Mr. Anelante presented three years of income and expense data for one of his buildings, which is on the verge of falling into the red, even without a mortgage and said, “I’ll open by books for any RGB member. I invite you to come to my office, pick any building, look at the books and look at the building. But I can’t keep up these buildings without a realistic rent increase.”
The testimony for the tenants was led by Senator Tom Duane, who believes the methodology for assessing cost increases is faulty, and has introduced a bill that will favor his constituency, the tenants, by giving them a greater voice on the RGB.
The tenant representatives also testified that tenants could not afford any rent increases. Some spoke about the plight of immigrant tenants, implying they deserved special treatment, not realizing that half the members of the RSA are immigrants who came over without many resources, and, against all odds, pulled themselves up by their bootstraps.

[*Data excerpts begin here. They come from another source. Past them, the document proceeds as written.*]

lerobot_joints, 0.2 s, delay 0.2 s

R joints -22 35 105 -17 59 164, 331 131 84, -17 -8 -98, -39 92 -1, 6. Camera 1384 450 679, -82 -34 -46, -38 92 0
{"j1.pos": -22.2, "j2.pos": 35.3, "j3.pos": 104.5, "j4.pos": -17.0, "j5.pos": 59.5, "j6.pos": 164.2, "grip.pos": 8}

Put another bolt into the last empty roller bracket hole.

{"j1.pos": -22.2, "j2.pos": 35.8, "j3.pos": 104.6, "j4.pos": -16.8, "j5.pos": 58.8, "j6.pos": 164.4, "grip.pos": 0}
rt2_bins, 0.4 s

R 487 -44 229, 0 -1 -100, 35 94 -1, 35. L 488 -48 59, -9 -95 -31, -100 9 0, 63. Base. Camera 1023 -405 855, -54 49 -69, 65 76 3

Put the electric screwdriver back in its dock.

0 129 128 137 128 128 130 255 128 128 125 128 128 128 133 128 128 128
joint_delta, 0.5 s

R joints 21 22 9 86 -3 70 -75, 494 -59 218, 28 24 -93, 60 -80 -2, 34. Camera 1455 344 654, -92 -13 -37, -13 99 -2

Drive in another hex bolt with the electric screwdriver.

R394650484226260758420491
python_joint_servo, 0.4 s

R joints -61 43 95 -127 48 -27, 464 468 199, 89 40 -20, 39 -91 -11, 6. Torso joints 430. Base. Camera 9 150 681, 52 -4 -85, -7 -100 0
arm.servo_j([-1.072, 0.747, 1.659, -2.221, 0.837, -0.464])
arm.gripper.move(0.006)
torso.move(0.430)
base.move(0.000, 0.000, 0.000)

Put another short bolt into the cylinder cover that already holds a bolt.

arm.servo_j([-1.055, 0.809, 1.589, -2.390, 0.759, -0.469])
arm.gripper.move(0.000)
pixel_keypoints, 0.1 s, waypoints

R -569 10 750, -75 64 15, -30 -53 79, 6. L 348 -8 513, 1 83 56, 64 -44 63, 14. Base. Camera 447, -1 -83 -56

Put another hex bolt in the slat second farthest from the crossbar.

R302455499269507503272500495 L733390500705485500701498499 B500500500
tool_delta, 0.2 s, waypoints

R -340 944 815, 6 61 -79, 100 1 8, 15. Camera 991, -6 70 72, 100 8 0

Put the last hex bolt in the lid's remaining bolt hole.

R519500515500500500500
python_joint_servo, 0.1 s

For those tenants who are demonstrably poor, old and ill, the RSA has repeatedly requested that the City SCRIE program be expanded to all income eligible renters. Under this program, poor renters are exempt from rent increases and the owner receives an equivalent reduction in the property’s real estate tax bill. Instead, the RGB, which is appointed by the Mayor, prefers to place the ever-increasing costs of operating buildings squarely on the shoulders of one single group, the building owners.